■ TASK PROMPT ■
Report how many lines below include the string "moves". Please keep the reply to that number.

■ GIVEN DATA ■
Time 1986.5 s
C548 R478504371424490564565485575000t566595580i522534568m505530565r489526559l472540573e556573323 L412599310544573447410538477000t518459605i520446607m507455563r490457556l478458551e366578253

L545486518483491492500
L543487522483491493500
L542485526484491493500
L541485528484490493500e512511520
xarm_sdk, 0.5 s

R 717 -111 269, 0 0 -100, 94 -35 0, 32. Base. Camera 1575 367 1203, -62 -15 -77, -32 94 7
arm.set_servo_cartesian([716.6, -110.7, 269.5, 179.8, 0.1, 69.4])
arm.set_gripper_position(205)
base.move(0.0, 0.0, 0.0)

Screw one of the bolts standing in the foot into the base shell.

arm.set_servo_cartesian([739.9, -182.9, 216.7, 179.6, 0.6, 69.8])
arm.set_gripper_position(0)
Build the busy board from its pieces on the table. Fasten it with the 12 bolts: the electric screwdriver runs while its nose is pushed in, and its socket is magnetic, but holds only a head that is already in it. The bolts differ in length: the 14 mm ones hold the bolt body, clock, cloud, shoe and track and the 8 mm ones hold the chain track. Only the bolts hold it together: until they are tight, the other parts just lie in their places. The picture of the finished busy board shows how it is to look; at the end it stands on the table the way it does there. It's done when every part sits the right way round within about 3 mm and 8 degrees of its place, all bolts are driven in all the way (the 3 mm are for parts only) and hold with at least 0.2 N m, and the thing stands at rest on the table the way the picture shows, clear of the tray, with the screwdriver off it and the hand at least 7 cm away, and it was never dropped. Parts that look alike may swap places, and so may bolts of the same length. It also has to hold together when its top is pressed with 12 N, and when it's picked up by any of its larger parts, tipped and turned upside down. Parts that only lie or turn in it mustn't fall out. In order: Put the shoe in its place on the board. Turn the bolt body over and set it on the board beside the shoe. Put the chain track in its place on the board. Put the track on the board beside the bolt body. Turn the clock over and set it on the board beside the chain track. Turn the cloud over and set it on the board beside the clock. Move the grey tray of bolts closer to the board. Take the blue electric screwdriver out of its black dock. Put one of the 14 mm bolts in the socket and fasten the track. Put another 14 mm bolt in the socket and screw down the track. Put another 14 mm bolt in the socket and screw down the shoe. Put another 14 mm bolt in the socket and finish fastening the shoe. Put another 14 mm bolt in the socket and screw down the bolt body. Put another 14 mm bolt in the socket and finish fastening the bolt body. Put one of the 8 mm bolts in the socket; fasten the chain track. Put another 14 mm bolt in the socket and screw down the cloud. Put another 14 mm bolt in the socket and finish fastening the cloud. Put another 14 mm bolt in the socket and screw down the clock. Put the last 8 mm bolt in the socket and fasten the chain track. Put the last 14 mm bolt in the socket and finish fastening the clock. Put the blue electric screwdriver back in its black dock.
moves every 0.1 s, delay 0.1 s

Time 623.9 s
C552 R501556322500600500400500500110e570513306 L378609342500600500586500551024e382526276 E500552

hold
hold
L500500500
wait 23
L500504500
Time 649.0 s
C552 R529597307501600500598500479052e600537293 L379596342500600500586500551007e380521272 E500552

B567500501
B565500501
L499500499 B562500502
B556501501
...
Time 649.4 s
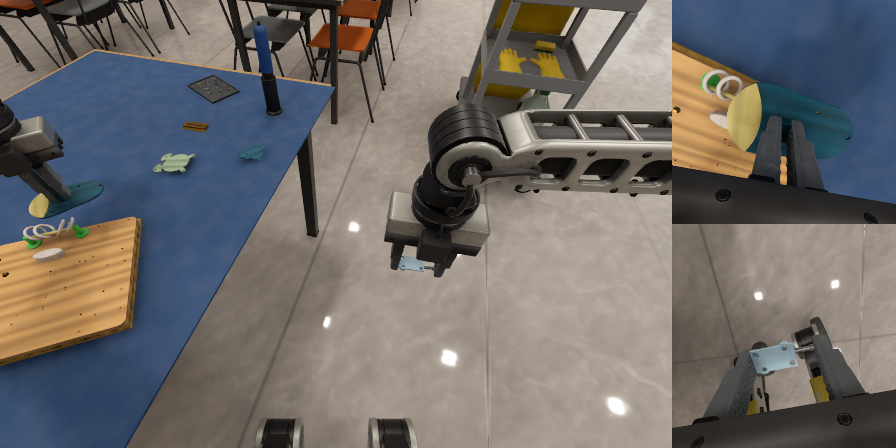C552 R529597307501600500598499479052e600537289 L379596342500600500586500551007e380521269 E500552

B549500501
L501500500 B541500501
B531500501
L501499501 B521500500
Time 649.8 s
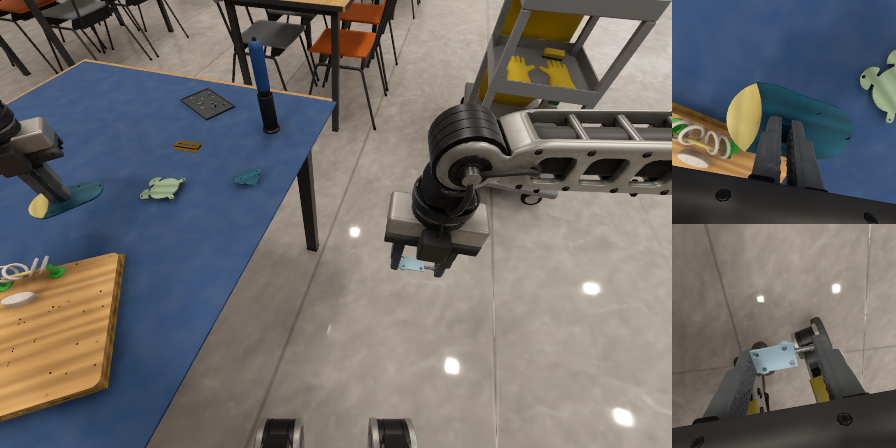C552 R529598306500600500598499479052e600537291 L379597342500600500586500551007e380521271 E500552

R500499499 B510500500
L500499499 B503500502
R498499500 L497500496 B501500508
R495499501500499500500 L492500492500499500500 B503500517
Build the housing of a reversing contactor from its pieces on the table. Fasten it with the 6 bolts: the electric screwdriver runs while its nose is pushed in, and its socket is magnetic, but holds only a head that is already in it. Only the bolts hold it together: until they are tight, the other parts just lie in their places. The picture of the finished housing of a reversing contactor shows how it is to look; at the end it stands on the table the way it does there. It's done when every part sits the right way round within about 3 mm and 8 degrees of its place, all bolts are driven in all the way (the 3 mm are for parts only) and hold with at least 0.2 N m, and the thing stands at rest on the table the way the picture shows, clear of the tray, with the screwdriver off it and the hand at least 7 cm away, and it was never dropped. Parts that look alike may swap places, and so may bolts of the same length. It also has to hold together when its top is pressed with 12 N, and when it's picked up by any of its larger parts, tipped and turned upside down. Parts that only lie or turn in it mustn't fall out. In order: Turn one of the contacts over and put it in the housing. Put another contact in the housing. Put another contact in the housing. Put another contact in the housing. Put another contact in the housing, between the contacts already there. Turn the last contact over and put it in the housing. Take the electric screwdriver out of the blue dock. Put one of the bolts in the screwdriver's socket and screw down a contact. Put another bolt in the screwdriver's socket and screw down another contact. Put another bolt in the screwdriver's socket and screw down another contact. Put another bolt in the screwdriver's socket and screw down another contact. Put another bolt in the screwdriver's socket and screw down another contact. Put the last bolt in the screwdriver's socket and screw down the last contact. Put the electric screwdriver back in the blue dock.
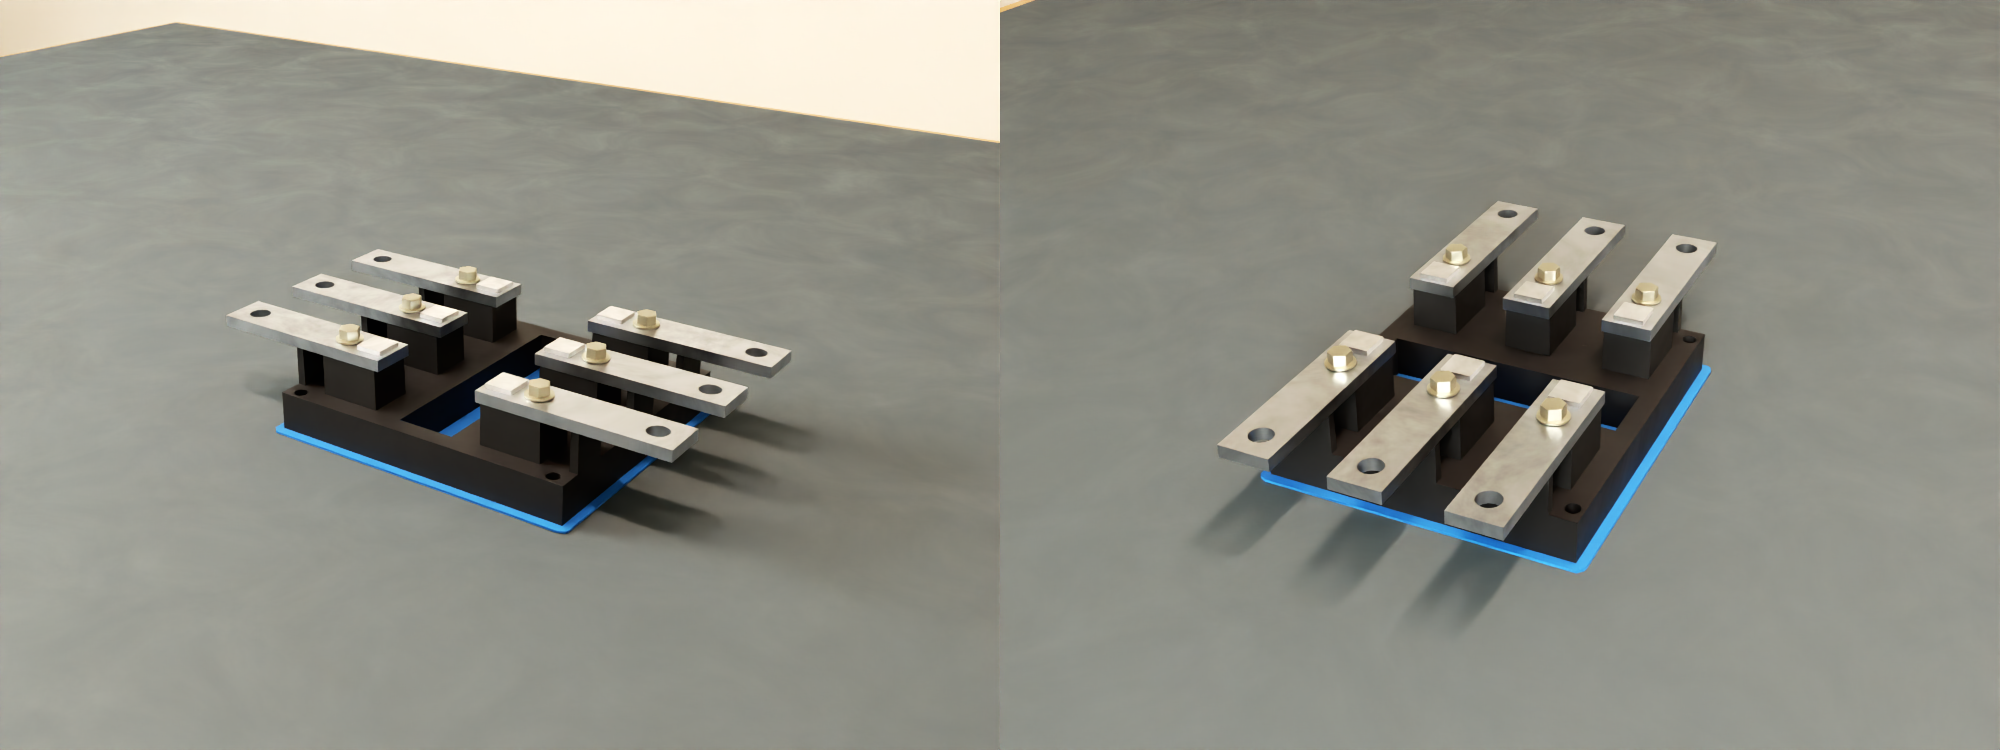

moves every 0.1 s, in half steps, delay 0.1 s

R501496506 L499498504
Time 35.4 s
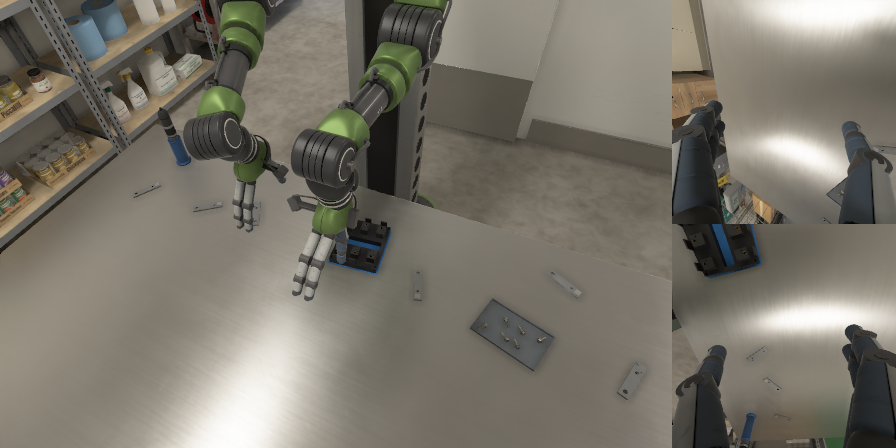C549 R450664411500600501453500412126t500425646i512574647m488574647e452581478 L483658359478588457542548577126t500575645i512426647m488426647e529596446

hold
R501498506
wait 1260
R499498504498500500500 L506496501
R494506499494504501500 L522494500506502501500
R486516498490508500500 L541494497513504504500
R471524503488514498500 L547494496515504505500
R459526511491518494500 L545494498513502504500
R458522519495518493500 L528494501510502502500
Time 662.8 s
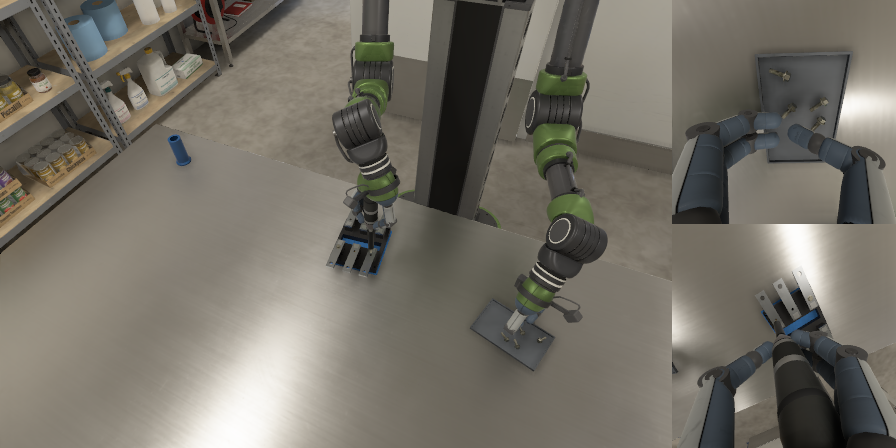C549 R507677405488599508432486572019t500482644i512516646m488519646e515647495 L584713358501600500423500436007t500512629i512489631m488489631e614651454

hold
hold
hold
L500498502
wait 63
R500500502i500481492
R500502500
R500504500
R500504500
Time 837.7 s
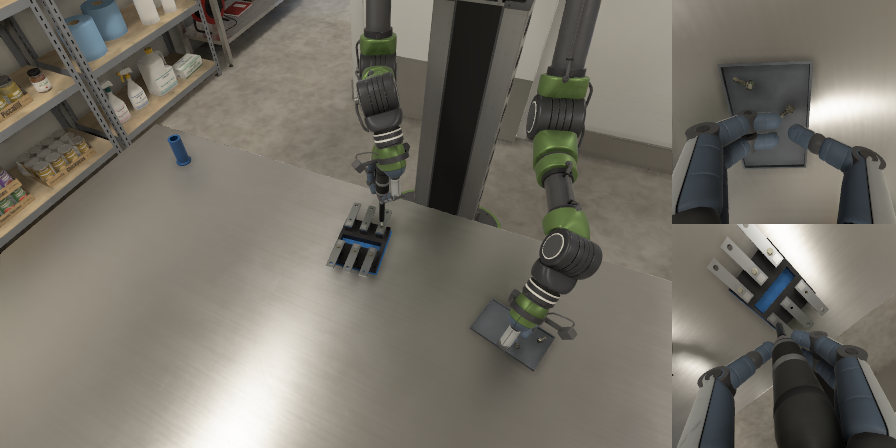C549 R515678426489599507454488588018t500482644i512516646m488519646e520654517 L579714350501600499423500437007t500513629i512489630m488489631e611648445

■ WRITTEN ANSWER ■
2